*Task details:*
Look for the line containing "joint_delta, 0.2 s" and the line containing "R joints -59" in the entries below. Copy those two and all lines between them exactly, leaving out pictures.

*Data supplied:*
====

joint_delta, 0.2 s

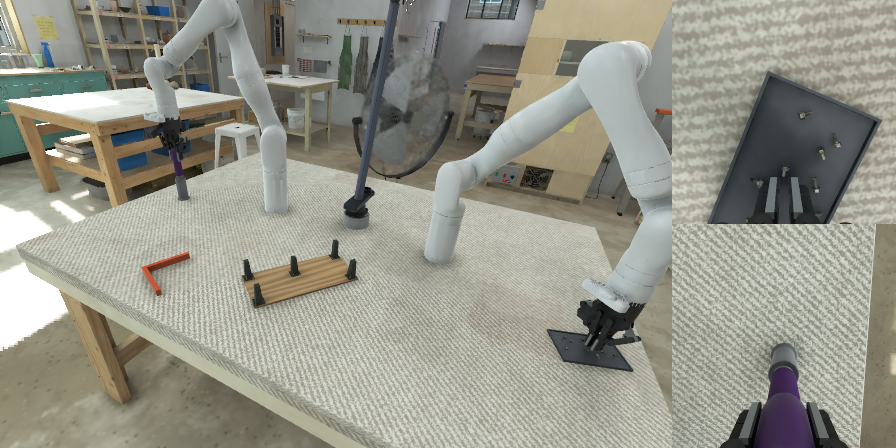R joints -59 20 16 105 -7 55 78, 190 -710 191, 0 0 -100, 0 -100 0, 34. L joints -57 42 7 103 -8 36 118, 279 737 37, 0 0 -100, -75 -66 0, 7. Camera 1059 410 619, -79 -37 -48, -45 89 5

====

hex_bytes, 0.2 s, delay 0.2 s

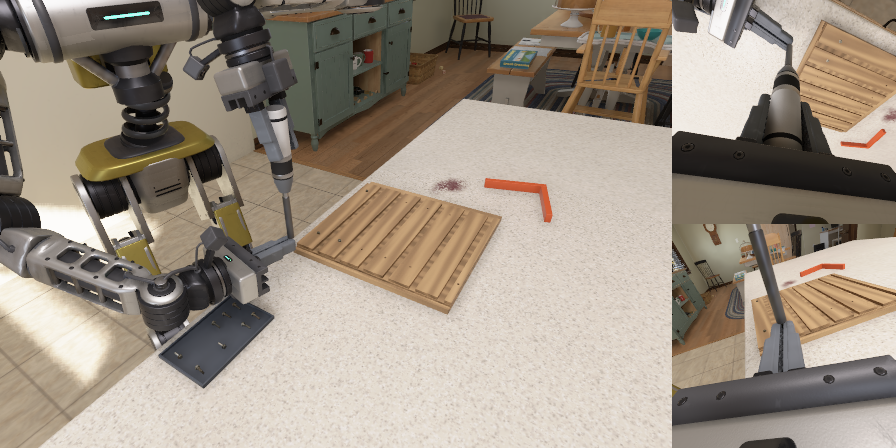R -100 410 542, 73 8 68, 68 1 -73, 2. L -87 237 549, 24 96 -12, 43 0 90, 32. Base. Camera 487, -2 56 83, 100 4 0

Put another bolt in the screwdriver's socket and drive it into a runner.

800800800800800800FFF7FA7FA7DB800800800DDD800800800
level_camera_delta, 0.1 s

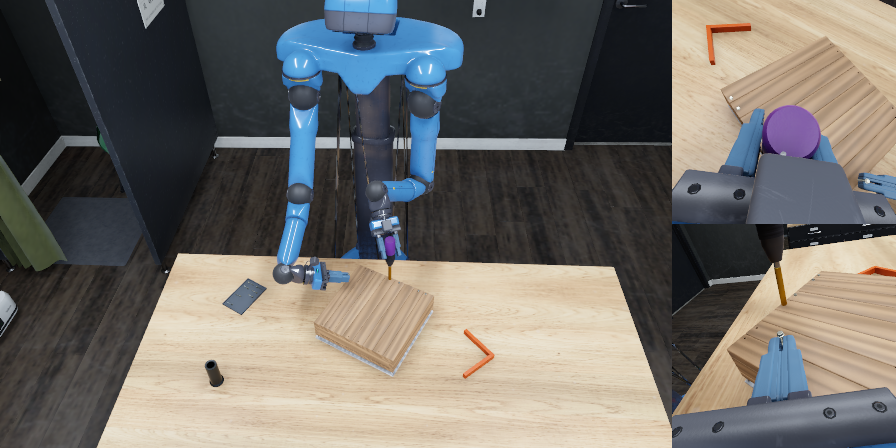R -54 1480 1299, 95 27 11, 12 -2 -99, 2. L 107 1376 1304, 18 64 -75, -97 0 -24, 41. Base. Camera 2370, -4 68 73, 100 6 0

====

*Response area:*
joint_delta, 0.2 s

R joints -59 20 16 105 -7 55 78, 190 -710 191, 0 0 -100, 0 -100 0, 34. L joints -57 42 7 103 -8 36 118, 279 737 37, 0 0 -100, -75 -66 0, 7. Camera 1059 410 619, -79 -37 -48, -45 89 5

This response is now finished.